North Korea threatens to 'sink' Japan, reduce US to 'ashes and darkness'
North Korean state-run news agency KCNA published a statement from Kim Jong-un's Workers Party on Thursday in which it threatened to use nuclear weapons to "sink" Japan and reduce the United States to "ashes and darkness" after the two countries spearheaded a new UN Security Council resolution on sanctions on Monday.
The Korea Asia-Pacific Peace Committee, a North Korean group that manages the nation's international relations and propaganda, called for disbandment of the UN Security Council, calling it "a tool of evil" consisting of "money-bribed" countries operating on the wishes of the United States.
"The four islands of the archipelago should be sunken into the sea by the nuclear bomb of Juche.

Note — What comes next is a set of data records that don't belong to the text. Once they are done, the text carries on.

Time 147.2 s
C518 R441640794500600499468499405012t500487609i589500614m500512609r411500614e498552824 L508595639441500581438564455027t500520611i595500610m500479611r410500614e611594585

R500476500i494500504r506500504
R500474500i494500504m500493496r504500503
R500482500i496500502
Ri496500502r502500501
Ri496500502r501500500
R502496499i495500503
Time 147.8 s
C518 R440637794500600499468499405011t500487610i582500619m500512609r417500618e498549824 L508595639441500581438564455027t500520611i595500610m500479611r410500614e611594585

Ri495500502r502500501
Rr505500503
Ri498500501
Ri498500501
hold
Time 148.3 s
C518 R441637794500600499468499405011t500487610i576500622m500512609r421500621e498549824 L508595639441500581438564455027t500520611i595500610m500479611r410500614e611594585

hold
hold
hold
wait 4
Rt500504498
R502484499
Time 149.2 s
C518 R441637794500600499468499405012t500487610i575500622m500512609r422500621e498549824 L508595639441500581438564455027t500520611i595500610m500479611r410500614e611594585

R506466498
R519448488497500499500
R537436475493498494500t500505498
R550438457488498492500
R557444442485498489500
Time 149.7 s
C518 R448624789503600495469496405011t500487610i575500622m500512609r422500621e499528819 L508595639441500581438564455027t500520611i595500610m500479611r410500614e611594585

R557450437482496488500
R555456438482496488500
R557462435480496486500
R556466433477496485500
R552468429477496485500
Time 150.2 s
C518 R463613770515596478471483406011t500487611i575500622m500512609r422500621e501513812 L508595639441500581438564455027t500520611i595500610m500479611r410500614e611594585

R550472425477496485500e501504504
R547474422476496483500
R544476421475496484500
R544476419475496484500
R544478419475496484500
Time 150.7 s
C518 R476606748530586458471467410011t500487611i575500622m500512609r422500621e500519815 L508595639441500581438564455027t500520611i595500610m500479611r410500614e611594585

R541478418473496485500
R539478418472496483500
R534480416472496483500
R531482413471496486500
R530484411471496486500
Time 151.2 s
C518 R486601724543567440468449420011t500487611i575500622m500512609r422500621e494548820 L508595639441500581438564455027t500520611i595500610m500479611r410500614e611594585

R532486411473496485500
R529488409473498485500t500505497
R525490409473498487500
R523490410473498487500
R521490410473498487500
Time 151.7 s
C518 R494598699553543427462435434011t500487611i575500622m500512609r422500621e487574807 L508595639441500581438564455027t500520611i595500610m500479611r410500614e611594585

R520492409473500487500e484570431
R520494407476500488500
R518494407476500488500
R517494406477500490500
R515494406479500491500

Japan is no longer needed to exist near us," the committee said.
Juche is Pyongyang's political ideology, a combination of Marxism and an nationalism championed by state founder Kim Il Sung, the late grandfather of current chairman, Kim Jong-un.
Tensions in the region had risen exponentially of late as a result of the hermit kingdom's sixth and largest nuclear test on 3 September.
In reaction, all 15 members of the UN Security Council voted for US-drafted resolutions that came with a new round of sanctions against the North on Monday, banning its textile exports that are second only to those of coal and minerals in volume, as well as putting a cap on fuel supplies flowing in to the nation.
Yet Pyongyang reacted to the latest action by the Security Council, that had the backing of its veto wielding allies China and Russia, by doubling down on threats to destroy the United States, Japan and South Korea.
Japanese Chief Cabinet Secretary Yoshihide Suga referred to the statement as being "extremely provocative".
"If North Korea stays the course that it is on, it will increasingly become isolated from the world," Suga said on Thursday.
"Through implementing the new United Nations Security Council resolution and related agreements, the international community as a whole needs to maximize pressure on North Korea so that it will change its policy."
It is also worth noting that on Thursday the KCNA referred to the missile launched over Japanese airspace on 28 August as an intercontinental ballistic missile (ICBM), as opposed to an intermediate range ballistic missile (IRBM) previously.
The remarks about Japan came between further threats aimed at South Korea and the US.
"Now is the time to annihilate the US imperialist aggressors," said the KCNA statement. "Let's vent our spite with mobilization of all retaliation means which have been prepared till now."
The statement also said the South Korean "puppet forces are traitors and dogs of the US as they call for harsher 'sanctions' on the fellow countrymen, adding that the "group of pro-American traitors should be severely punished and wiped out with fire attack so that they could no longer survive."
However, South Korea's Unification Ministry was said to still be considering providing $8 million worth of humanitarian aid to its Northern neighbour via organisations organizations such as UNICEF, according to Yonhap News, marking the first time in two years that Seoul had provided such assistance to Pyongyang.
When incumbent South Korean President Moon Jae-in took his position in May he pledged a movement towards increased engagement with North Korea, but he had become more reticent to do so after the advanced nuclear testing, seeking stronger warheads on the South's ballistic missiles, stepping up military drills, and embracing the THAAD missile defence system he had previously aired on the side of caution with.